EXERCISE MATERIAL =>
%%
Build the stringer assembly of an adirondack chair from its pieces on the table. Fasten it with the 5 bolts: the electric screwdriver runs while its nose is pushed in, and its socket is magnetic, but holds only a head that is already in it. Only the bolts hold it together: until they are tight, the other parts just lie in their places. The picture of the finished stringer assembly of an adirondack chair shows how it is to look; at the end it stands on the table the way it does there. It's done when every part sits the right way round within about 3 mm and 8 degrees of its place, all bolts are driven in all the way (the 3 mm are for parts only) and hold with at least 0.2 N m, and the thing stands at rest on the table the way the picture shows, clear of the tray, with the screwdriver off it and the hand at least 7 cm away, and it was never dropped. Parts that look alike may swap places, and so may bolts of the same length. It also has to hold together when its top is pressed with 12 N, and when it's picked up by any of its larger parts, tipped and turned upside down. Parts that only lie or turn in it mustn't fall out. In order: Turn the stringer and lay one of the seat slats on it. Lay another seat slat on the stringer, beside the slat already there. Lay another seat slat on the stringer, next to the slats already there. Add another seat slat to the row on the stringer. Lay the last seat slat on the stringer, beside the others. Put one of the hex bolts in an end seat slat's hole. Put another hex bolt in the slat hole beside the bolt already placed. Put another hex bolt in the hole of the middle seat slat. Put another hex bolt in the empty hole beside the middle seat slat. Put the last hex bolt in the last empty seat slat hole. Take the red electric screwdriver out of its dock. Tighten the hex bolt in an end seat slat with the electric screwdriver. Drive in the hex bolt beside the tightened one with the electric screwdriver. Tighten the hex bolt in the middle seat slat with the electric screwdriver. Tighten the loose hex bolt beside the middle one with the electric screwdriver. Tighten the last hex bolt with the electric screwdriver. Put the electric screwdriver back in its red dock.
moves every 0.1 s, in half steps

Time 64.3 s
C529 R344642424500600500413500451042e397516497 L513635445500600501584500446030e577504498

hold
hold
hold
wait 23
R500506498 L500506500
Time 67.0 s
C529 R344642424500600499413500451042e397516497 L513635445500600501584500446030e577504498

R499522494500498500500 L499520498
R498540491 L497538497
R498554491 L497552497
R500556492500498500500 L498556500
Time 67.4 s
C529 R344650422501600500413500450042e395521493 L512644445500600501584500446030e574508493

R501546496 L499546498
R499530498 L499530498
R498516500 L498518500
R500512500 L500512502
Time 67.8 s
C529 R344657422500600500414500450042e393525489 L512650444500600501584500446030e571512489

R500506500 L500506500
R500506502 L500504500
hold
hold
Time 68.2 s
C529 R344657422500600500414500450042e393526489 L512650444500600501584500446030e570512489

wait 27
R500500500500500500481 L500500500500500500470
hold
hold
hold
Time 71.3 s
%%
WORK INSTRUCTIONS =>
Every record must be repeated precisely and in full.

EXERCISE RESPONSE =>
Build the stringer assembly of an adirondack chair from its pieces on the table. Fasten it with the 5 bolts: the electric screwdriver runs while its nose is pushed in, and its socket is magnetic, but holds only a head that is already in it. Only the bolts hold it together: until they are tight, the other parts just lie in their places. The picture of the finished stringer assembly of an adirondack chair shows how it is to look; at the end it stands on the table the way it does there. It's done when every part sits the right way round within about 3 mm and 8 degrees of its place, all bolts are driven in all the way (the 3 mm are for parts only) and hold with at least 0.2 N m, and the thing stands at rest on the table the way the picture shows, clear of the tray, with the screwdriver off it and the hand at least 7 cm away, and it was never dropped. Parts that look alike may swap places, and so may bolts of the same length. It also has to hold together when its top is pressed with 12 N, and when it's picked up by any of its larger parts, tipped and turned upside down. Parts that only lie or turn in it mustn't fall out. In order: Turn the stringer and lay one of the seat slats on it. Lay another seat slat on the stringer, beside the slat already there. Lay another seat slat on the stringer, next to the slats already there. Add another seat slat to the row on the stringer. Lay the last seat slat on the stringer, beside the others. Put one of the hex bolts in an end seat slat's hole. Put another hex bolt in the slat hole beside the bolt already placed. Put another hex bolt in the hole of the middle seat slat. Put another hex bolt in the empty hole beside the middle seat slat. Put the last hex bolt in the last empty seat slat hole. Take the red electric screwdriver out of its dock. Tighten the hex bolt in an end seat slat with the electric screwdriver. Drive in the hex bolt beside the tightened one with the electric screwdriver. Tighten the hex bolt in the middle seat slat with the electric screwdriver. Tighten the loose hex bolt beside the middle one with the electric screwdriver. Tighten the last hex bolt with the electric screwdriver. Put the electric screwdriver back in its red dock.
moves every 0.1 s, in half steps

Time 64.3 s
C529 R344642424500600500413500451042e397516497 L513635445500600501584500446030e577504498

hold
hold
hold
wait 23
R500506498 L500506500
Time 67.0 s
C529 R344642424500600499413500451042e397516497 L513635445500600501584500446030e577504498

R499522494500498500500 L499520498
R498540491 L497538497
R498554491 L497552497
R500556492500498500500 L498556500
Time 67.4 s
C529 R344650422501600500413500450042e395521493 L512644445500600501584500446030e574508493

R501546496 L499546498
R499530498 L499530498
R498516500 L498518500
R500512500 L500512502
Time 67.8 s
C529 R344657422500600500414500450042e393525489 L512650444500600501584500446030e571512489

R500506500 L500506500
R500506502 L500504500
hold
hold
Time 68.2 s
C529 R344657422500600500414500450042e393526489 L512650444500600501584500446030e570512489

wait 27
R500500500500500500481 L500500500500500500470
hold
hold
hold
Time 71.3 s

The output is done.